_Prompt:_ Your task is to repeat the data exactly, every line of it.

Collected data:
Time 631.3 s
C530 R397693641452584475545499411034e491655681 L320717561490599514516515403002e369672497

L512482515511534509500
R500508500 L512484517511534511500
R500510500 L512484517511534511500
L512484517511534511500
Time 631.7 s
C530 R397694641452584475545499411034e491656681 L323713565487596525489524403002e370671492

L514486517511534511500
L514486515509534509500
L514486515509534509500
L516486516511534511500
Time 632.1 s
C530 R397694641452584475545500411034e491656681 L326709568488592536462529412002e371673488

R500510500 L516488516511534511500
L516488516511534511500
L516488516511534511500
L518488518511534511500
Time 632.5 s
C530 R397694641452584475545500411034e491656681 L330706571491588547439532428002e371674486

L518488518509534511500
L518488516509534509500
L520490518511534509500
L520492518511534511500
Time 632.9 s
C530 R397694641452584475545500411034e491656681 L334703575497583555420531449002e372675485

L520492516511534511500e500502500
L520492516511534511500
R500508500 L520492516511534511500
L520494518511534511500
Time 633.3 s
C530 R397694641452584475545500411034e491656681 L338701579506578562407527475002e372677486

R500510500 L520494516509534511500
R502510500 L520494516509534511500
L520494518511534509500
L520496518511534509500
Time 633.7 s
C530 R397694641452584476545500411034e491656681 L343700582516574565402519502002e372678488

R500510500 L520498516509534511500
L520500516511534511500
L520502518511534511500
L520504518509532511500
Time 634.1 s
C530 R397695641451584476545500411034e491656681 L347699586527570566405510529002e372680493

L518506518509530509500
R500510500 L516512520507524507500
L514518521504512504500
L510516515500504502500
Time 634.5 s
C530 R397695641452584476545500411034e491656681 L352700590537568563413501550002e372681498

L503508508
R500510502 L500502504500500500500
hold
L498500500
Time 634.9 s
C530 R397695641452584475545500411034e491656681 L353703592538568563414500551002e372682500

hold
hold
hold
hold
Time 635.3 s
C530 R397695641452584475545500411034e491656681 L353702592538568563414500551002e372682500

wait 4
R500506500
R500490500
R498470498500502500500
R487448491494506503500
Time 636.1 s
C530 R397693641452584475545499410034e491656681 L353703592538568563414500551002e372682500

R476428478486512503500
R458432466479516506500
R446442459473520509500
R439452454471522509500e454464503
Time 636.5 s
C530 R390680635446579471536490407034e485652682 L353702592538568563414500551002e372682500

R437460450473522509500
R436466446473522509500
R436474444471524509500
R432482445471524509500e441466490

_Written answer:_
Time 631.3 s
C530 R397693641452584475545499411034e491655681 L320717561490599514516515403002e369672497

L512482515511534509500
R500508500 L512484517511534511500
R500510500 L512484517511534511500
L512484517511534511500
Time 631.7 s
C530 R397694641452584475545499411034e491656681 L323713565487596525489524403002e370671492

L514486517511534511500
L514486515509534509500
L514486515509534509500
L516486516511534511500
Time 632.1 s
C530 R397694641452584475545500411034e491656681 L326709568488592536462529412002e371673488

R500510500 L516488516511534511500
L516488516511534511500
L516488516511534511500
L518488518511534511500
Time 632.5 s
C530 R397694641452584475545500411034e491656681 L330706571491588547439532428002e371674486

L518488518509534511500
L518488516509534509500
L520490518511534509500
L520492518511534511500
Time 632.9 s
C530 R397694641452584475545500411034e491656681 L334703575497583555420531449002e372675485

L520492516511534511500e500502500
L520492516511534511500
R500508500 L520492516511534511500
L520494518511534511500
Time 633.3 s
C530 R397694641452584475545500411034e491656681 L338701579506578562407527475002e372677486

R500510500 L520494516509534511500
R502510500 L520494516509534511500
L520494518511534509500
L520496518511534509500
Time 633.7 s
C530 R397694641452584476545500411034e491656681 L343700582516574565402519502002e372678488

R500510500 L520498516509534511500
L520500516511534511500
L520502518511534511500
L520504518509532511500
Time 634.1 s
C530 R397695641451584476545500411034e491656681 L347699586527570566405510529002e372680493

L518506518509530509500
R500510500 L516512520507524507500
L514518521504512504500
L510516515500504502500
Time 634.5 s
C530 R397695641452584476545500411034e491656681 L352700590537568563413501550002e372681498

L503508508
R500510502 L500502504500500500500
hold
L498500500
Time 634.9 s
C530 R397695641452584475545500411034e491656681 L353703592538568563414500551002e372682500

hold
hold
hold
hold
Time 635.3 s
C530 R397695641452584475545500411034e491656681 L353702592538568563414500551002e372682500

wait 4
R500506500
R500490500
R498470498500502500500
R487448491494506503500
Time 636.1 s
C530 R397693641452584475545499410034e491656681 L353703592538568563414500551002e372682500

R476428478486512503500
R458432466479516506500
R446442459473520509500
R439452454471522509500e454464503
Time 636.5 s
C530 R390680635446579471536490407034e485652682 L353702592538568563414500551002e372682500

R437460450473522509500
R436466446473522509500
R436474444471524509500
R432482445471524509500e441466490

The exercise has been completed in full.